Mike Treseler wrote:
> Eric wrote:
>
> > But if anyone writes a book like this it will fly off the shelves!

>
> A few hundred copies would fly off the shelves.
>
> There's probably about 10,000 digital designers
> in the US. Not all of those do hardware description
> and not all of those write their own RTL.
> Those are not numbers that would excite
> a major publisher.
> Writing and editing a book is two long years
> of work, whatever the subject.
>
> -- Mike Treseler


And even in a metro hub like Boston, MIT Cambridge area, a good book
store inside the Microcenter hardly ever sold any of these Hardware
books to any of us, the books were really too expensive at $70-$150 &
up so were mostly browsed (and dated).
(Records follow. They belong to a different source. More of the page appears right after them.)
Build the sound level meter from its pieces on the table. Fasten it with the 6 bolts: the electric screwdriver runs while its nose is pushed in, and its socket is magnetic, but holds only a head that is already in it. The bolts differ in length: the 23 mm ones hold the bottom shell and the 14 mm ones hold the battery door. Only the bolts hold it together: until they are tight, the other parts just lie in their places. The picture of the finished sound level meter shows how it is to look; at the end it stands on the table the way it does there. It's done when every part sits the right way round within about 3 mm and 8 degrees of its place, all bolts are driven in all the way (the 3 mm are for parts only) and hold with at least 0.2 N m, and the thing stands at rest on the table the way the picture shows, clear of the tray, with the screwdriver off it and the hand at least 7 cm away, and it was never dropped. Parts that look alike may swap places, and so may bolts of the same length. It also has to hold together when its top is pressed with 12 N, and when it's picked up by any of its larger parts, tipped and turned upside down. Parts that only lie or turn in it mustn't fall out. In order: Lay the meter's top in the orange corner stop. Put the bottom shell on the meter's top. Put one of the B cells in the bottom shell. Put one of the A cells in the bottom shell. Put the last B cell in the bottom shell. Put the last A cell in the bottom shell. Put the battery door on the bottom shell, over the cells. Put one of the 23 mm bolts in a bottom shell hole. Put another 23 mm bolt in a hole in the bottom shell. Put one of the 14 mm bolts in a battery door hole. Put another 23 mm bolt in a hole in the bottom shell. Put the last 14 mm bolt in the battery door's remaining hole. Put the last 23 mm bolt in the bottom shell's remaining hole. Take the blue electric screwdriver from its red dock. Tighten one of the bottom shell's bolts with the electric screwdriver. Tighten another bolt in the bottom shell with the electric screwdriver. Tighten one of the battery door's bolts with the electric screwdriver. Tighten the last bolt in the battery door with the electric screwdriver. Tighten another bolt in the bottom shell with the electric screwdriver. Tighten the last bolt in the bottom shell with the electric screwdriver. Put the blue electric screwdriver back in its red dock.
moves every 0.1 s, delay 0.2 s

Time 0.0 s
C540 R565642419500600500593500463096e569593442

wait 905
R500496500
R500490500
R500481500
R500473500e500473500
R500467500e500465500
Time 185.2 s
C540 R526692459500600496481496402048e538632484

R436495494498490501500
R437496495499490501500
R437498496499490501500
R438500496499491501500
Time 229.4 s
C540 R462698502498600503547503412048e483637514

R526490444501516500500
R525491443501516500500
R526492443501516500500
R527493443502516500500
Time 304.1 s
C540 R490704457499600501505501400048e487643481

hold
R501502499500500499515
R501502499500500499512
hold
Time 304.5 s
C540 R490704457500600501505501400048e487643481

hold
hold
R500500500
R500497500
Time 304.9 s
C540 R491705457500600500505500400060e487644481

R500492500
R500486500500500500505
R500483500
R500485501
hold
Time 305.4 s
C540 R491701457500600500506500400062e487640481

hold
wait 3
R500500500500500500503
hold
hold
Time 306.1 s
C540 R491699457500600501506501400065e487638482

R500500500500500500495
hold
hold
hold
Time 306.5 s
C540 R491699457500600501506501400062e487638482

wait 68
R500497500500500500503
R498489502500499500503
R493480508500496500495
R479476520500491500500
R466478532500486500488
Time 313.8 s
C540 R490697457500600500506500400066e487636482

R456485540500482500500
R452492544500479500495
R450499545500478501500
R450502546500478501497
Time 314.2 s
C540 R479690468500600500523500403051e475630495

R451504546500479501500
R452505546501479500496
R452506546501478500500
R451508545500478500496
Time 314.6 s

They dumped them at $10 a pop
instead and now stick to the VB, Java, Web, & ofcourse "Code Complete"
stuff that does move.

Softbooks in Marlboro also moved on sigh.

When you visit DAC & other big hardware design events, you can often
talk directly with several fine publishers, they are often quite eager
to talk to would be authors too. They also have all the relevant and
upcoming books in their booths with a modest show discount too.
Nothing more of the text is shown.